SidneyBissoli/sipni-agregados-cobertura
收藏Hugging Face2026-03-01 更新2026-03-29 收录
下载链接:
https://hf-mirror.com/datasets/SidneyBissoli/sipni-agregados-cobertura
下载链接
链接失效反馈官方服务:
资源简介:
---
language:
- pt
license: cc-by-4.0
tags:
- health
- brazil
- public-health
- parquet
- datasus
- sipni
- vaccination
- immunization
- coverage
- historical
pretty_name: "SI-PNI — Aggregated Vaccination Coverage (Brazil, 1994–2019)"
size_categories:
- 1M<n<10M
task_categories:
- tabular-classification
source_datasets:
- original
---
# SI-PNI — Aggregated Vaccination Coverage (Brazil, 1994–2019)
Historical aggregated vaccination coverage data from Brazil's National
Immunization Program (SI-PNI), covering 26 years of municipality-level
coverage indicators pre-calculated by the Ministry of Health.
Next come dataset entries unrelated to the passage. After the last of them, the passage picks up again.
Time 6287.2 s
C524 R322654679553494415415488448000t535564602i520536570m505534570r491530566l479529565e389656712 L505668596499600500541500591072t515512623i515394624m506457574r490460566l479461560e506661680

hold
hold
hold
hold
Converted
from legacy .dbf files to Apache Parquet.
**Part of the [healthbr-data](https://huggingface.co/SidneyBissoli) project** — open redistribution of Brazilian public health data.
## Summary
| Item | Detail |
|------|--------|
| **Official source** | DATASUS FTP / Ministry of Health |
| **Temporal coverage** | 1994–2019 |
| **Geographic coverage** | All Brazilian municipalities (by state) |
| **Granularity** | Aggregated: one row per municipality × composite vaccine indicator |
| **Volume** | 2.8M+ records (686 .dbf files processed) |
| **Format** | Apache Parquet, partitioned by `ano/uf` |
| **Data types** | All fields stored as `string` (preserves original format) |
| **Update frequency** | Static (historical series, no longer updated at source) |
| **License** | CC-BY 4.0 |
## Resumo em português
**SI-PNI — Cobertura Vacinal Agregada (Brasil, 1994–2019)**
Dados históricos agregados de cobertura vacinal do Programa Nacional de
Imunizações (PNI), cobrindo 26 anos de indicadores de cobertura em nível
municipal, pré-calculados pelo Ministério da Saúde. Convertidos de
arquivos .dbf legados para Apache Parquet.
| Item | Detalhe |
|------|---------|
| **Fonte oficial** | FTP DATASUS / Ministério da Saúde |
| **Cobertura temporal** | 1994–2019 |
| **Cobertura geográfica** | Todos os municípios brasileiros (por UF) |
| **Granularidade** | Agregado: uma linha por município × indicador composto de vacina |
| **Volume** | 2,8M+ registros (686 arquivos .dbf processados) |
| **Formato** | Apache Parquet, particionado por `ano/uf` |
| **Atualização** | Estática (série histórica, não atualizada na fonte) |
> Para documentação completa em português, consulte o
> [repositório do projeto](https://github.com/SidneyBissoli/healthbr-data).
## Data access
Data is hosted on Cloudflare R2 and accessed via S3-compatible API. The
credentials below are **read-only** and intended for public use.
### R (Arrow)
```r
library(arrow)
library(dplyr)
Sys.setenv(
AWS_ENDPOINT_URL = "https://5c499208eebced4e34bd98ffa204f2fb.r2.cloudflarestorage.com",
AWS_ACCESS_KEY_ID = "28c72d4b3e1140fa468e367ae472b522",
AWS_SECRET_ACCESS_KEY = "2937b2106736e2ba64e24e92f2be4e6c312bba3355586e41ce634b14c1482951",
AWS_DEFAULT_REGION = "auto"
)
ds <- open_dataset("s3://healthbr-data/sipni/agregados/cobertura/", format = "parquet")
# Example: coverage indicators in São Paulo, 2015
ds |>
filter(ano == "2015", uf == "SP") |>
head(20) |>
collect()
```
### Python (PyArrow)
```python
import pyarrow.dataset as pds
import pyarrow.fs as fs
s3 = fs.S3FileSystem(
endpoint_override = "https://5c499208eebced4e34bd98ffa204f2fb.r2.cloudflarestorage.com",
access_key = "28c72d4b3e1140fa468e367ae472b522",
secret_key = "2937b2106736e2ba64e24e92f2be4e6c312bba3355586e41ce634b14c1482951",
region = "auto"
)
dataset = pds.dataset(
"healthbr-data/sipni/agregados/cobertura/",
filesystem = s3,
format = "parquet",
partitioning = "hive"
)
table = dataset.to_table(
filter=(pds.field("ano") == "2015") & (pds.field("uf") == "SP")
)
print(table.to_pandas().head())
```
> **Note:** These credentials are **read-only** and safe to use in scripts.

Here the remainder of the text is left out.